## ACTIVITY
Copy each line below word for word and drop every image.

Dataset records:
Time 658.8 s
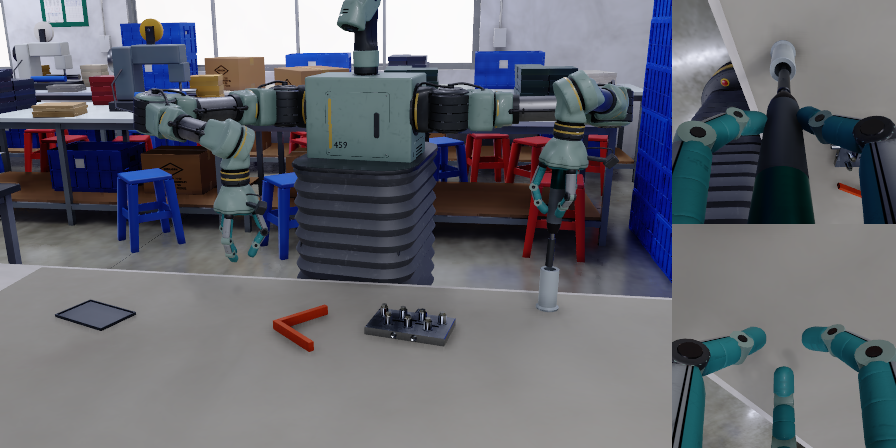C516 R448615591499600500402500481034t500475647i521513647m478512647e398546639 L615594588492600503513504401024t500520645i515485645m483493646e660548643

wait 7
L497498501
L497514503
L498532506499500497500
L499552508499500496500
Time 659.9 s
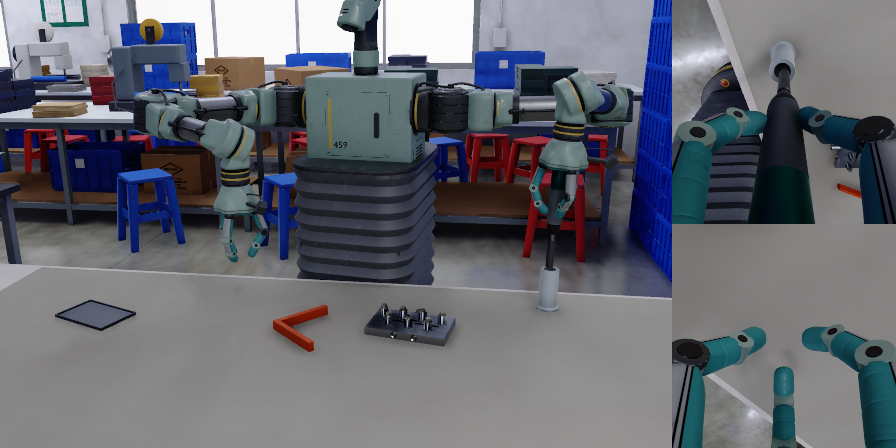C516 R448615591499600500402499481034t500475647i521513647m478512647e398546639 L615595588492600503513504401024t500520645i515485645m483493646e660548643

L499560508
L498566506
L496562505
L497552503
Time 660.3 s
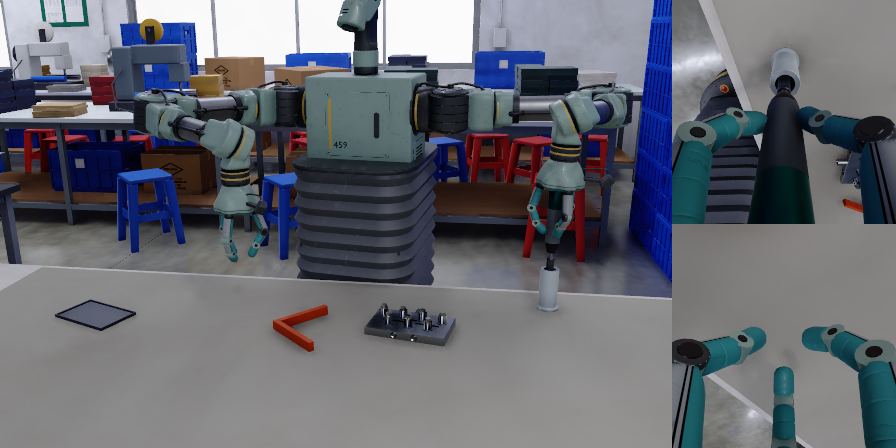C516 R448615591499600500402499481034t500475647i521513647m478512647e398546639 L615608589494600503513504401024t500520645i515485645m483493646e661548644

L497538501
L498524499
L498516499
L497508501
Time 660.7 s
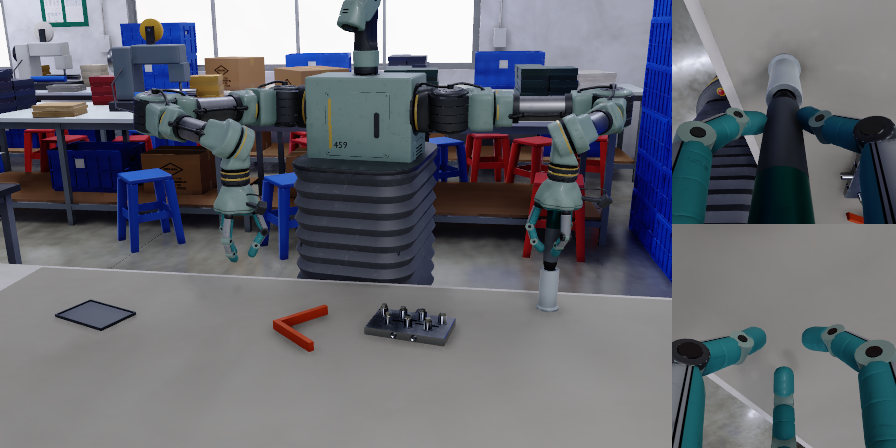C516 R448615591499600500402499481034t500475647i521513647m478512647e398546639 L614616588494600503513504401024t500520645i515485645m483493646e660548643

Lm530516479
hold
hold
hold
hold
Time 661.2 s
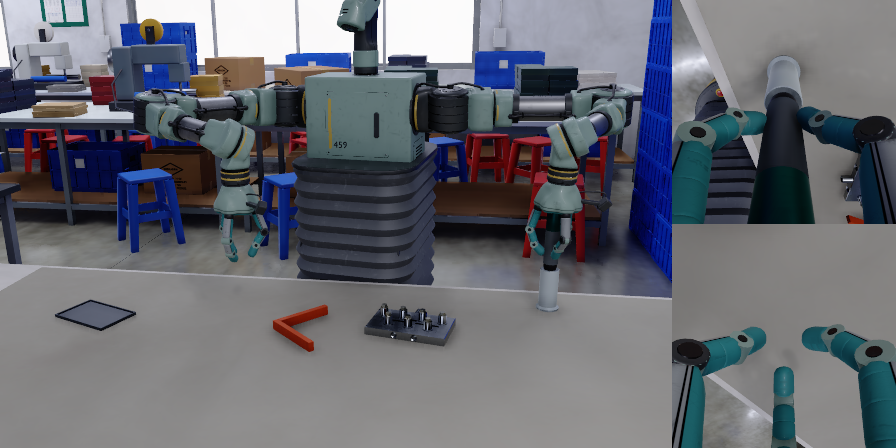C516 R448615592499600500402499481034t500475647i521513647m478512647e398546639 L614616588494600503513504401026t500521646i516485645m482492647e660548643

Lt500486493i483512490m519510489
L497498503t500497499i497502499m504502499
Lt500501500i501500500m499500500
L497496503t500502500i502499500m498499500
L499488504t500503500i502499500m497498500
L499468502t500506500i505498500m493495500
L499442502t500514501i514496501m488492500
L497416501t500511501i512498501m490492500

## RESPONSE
Time 658.8 s
C516 R448615591499600500402500481034t500475647i521513647m478512647e398546639 L615594588492600503513504401024t500520645i515485645m483493646e660548643

wait 7
L497498501
L497514503
L498532506499500497500
L499552508499500496500
Time 659.9 s
C516 R448615591499600500402499481034t500475647i521513647m478512647e398546639 L615595588492600503513504401024t500520645i515485645m483493646e660548643

L499560508
L498566506
L496562505
L497552503
Time 660.3 s
C516 R448615591499600500402499481034t500475647i521513647m478512647e398546639 L615608589494600503513504401024t500520645i515485645m483493646e661548644

L497538501
L498524499
L498516499
L497508501
Time 660.7 s
C516 R448615591499600500402499481034t500475647i521513647m478512647e398546639 L614616588494600503513504401024t500520645i515485645m483493646e660548643

Lm530516479
hold
hold
hold
hold
Time 661.2 s
C516 R448615592499600500402499481034t500475647i521513647m478512647e398546639 L614616588494600503513504401026t500521646i516485645m482492647e660548643

Lt500486493i483512490m519510489
L497498503t500497499i497502499m504502499
Lt500501500i501500500m499500500
L497496503t500502500i502499500m498499500
L499488504t500503500i502499500m497498500
L499468502t500506500i505498500m493495500
L499442502t500514501i514496501m488492500
L497416501t500511501i512498501m490492500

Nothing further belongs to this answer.